A while back I was searching an unknown pattern on some UK sites. The flatware had the familiar British registration “kite” mark and that’s what brought me to search the UK sites. I did discover my pattern name was “Japanese” and I wrote about it in my “Brown and Brothers” post. But while I was searching through those British sites, I saw some familiar aesthetic patterns. Patterns that were known to be American. What were they doing with English backstamps? I made notes and saved illustrations to be revisited another day. And today is that day.
Let’s start with the “Brunswick” pattern because it was one of the early patterns manufactured by American companies, perhaps with its roots in England. The first cut below is from an 1855 catalogue from Joseph H. Adams of New York printed in Spanish. The Sargent & Co. 1874 illustration shows Luther Boardman’s variation. John Round, an English manufacturer, was offering “Brunswick” and “New Brunswick” (next illustration in this post) about the turn of the century. And at the bottom the of the grouping below, the “Brunswick” name was still being used as late as 1910 for an iron spoon.
Below is another version of the “Brunswick” pattern and an illustration of the “Jewel” pattern from a “John Round & Son” catalogue. I’m not aware of an American patent for ‘Jewel”, however the “Simpson, Hall, Miller & Co” mark can be found on this design. This company did business in Canada and in the 1860s claimed to make products of “Heavy Plated Argentine”. “Argentine” is a name for nickel silver found in flatware catalogues from Great Britain. There is a “Patent Argentine Plate” catalogue from 1873 and John Round used the same wording in their advertisements from 1870’s.
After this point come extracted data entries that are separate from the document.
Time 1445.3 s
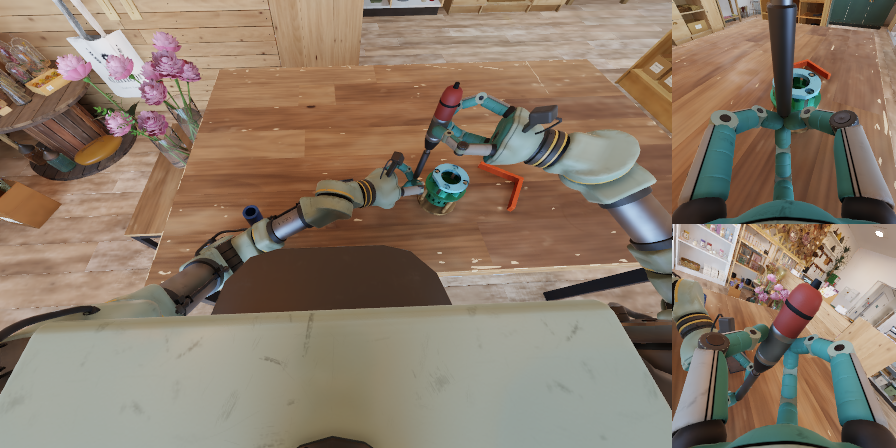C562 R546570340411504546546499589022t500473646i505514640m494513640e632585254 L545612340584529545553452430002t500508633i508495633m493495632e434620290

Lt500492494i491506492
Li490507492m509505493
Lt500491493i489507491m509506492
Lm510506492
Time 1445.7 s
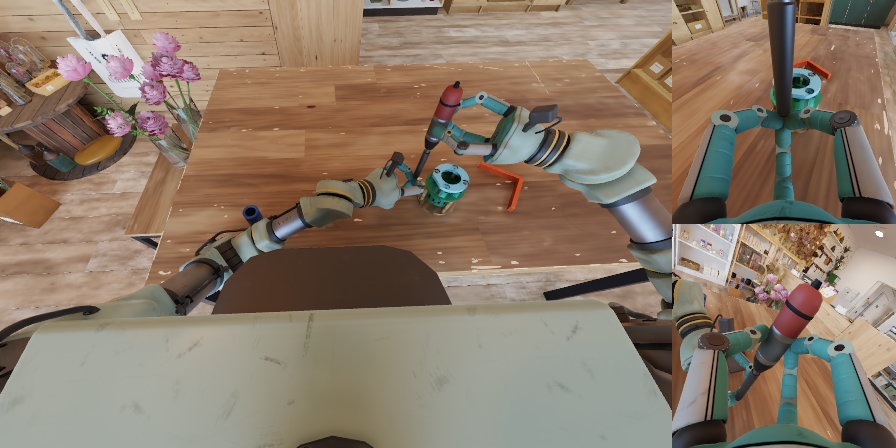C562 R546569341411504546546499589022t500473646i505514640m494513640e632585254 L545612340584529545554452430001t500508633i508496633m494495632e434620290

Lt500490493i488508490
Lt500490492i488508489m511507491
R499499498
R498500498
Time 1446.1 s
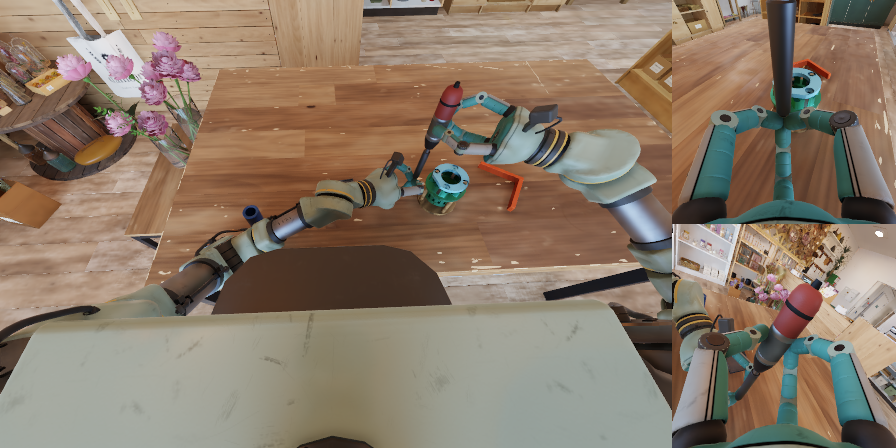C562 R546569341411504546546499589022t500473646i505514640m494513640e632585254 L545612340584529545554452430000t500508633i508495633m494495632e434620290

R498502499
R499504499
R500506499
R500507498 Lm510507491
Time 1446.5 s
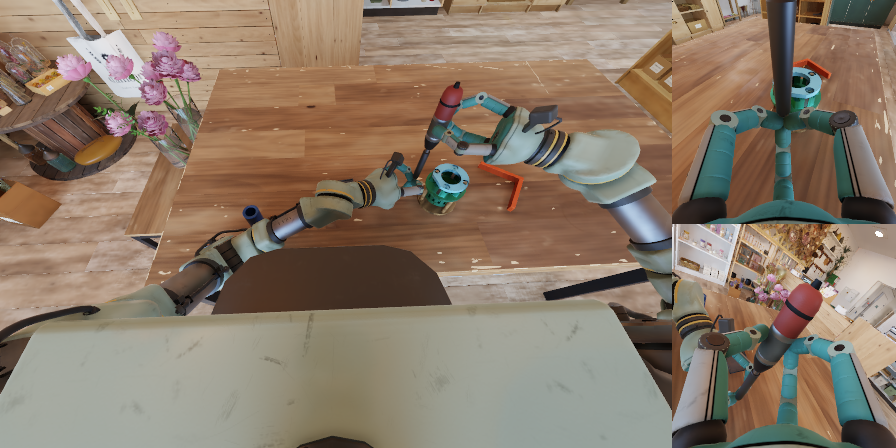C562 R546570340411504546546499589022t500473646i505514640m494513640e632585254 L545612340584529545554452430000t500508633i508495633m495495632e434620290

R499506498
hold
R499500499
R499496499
The “Laurel” pattern was patented by Henry W. Hirschfeld in 1878 for Meriden Britannia. It seems to be the most common American pattern found in English catalogues like “Silber & Fleming” or “Buck & Moseley”. Toronto based company “Rice Lewis & Son” offers “Laurel” on their page of “Nevada Silver Spoons and Forks”. In the next group of illustrations the “Hobbs Hardware” page notes that the spoons are made of an “Argentine Silver Base”. Hobbs was located in London, Canada with a branch office in Birmingham, England. The “Hardware” illustration is from an 1892 ad for the “Toronto Silver Plate Co.”. The “Laurel” pattern can be found with British hallmarks like “Nevada D&A” (Daniel & Arter), “Roumanian Silver” and “Eureka Silver”. “”products are seen sold by “Wm Duff & Co.” in an 1886 publication.
The “Eastlake” pattern has an American patent for 1879 though not assigned to any company; the designers George Gill and Edwin Brittin were part of the Bridgeport Silver Co. George Gill was from England. This pattern is also known as “Lyonnaise”. In my search, I came across a spoon marked “BB” with symbols, possibly for “Barker Brothers”. Canadian catalogues offering this pattern include: “Risley & Kerrigan” and “Hobbs Hardware”.
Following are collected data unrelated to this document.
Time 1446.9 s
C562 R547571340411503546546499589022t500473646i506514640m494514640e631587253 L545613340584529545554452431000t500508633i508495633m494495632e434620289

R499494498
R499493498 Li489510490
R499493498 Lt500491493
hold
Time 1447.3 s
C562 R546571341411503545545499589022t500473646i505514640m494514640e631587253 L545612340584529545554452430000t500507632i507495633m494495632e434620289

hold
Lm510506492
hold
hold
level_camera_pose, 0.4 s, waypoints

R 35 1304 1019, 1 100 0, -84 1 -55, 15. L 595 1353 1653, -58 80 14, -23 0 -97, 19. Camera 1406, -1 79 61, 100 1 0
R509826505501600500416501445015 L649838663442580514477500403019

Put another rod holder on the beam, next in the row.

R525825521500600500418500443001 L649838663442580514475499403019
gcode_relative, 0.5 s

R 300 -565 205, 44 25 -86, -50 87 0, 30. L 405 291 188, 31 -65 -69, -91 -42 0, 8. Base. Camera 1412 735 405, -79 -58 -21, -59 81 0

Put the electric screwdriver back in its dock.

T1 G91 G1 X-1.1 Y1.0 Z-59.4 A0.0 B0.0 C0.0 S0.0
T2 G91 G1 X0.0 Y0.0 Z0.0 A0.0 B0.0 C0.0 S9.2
Note below “Eastlake” also made of “Argentine Silver”. The illustration to the right is from an 1892 ad for Toronto Silver Plate Co.
The “Newport” pattern was patented in 1879 by Henry Hirschfeld and assigned to Rogers & Bro. You can find the “Newport” pattern in England marked “Brazilian Silver D&A” (Daniel & Arter). Was there some connection between “Meriden Britannia” and “Daniel & Arter”? “Daniel & Arter” were issued a Canadian trade mark on November 22 1893. Looks like more research – ohhh !!!
On the “Wellington” pattern “Daniel & Arter” marks can also be found. “ELECTRIC NEVADA” is an interesting example. This pattern was patented in the United States in 1886 by Charles Casper, but not assigned to any company. I believe he started the “Meriden Silver Plate Co.”, one of a few companies to mark this pattern. Crown Silver possibly of Toronto was another. Meriden Silver also had facilities in Toronto in the 1880s.
“Albany” has been a popular pattern in England and I believe is being produced today. It was also made by American companies including “International Silver” and “Wallace”. Below it is offered in solid silver in the 1899 “Goldsmiths & Silversmiths Co. catalogue.
Now we are back to where we started with a page from a “John Round & Son” catalogue, featuring “Albany” & “Brunswick”. The “Albany” pattern is also in the 1898 “Rice Lewis & Son” catalogue without a pattern name, just a number and made by “Thomas Turner & Co.”
Even though I have had English flatware in my Etsy shop this is all new to me. I’m looking for all the help I can get. I would like to do more posts on silver plate patterns from England, however have been unable to find very many books or catalogs on the subject.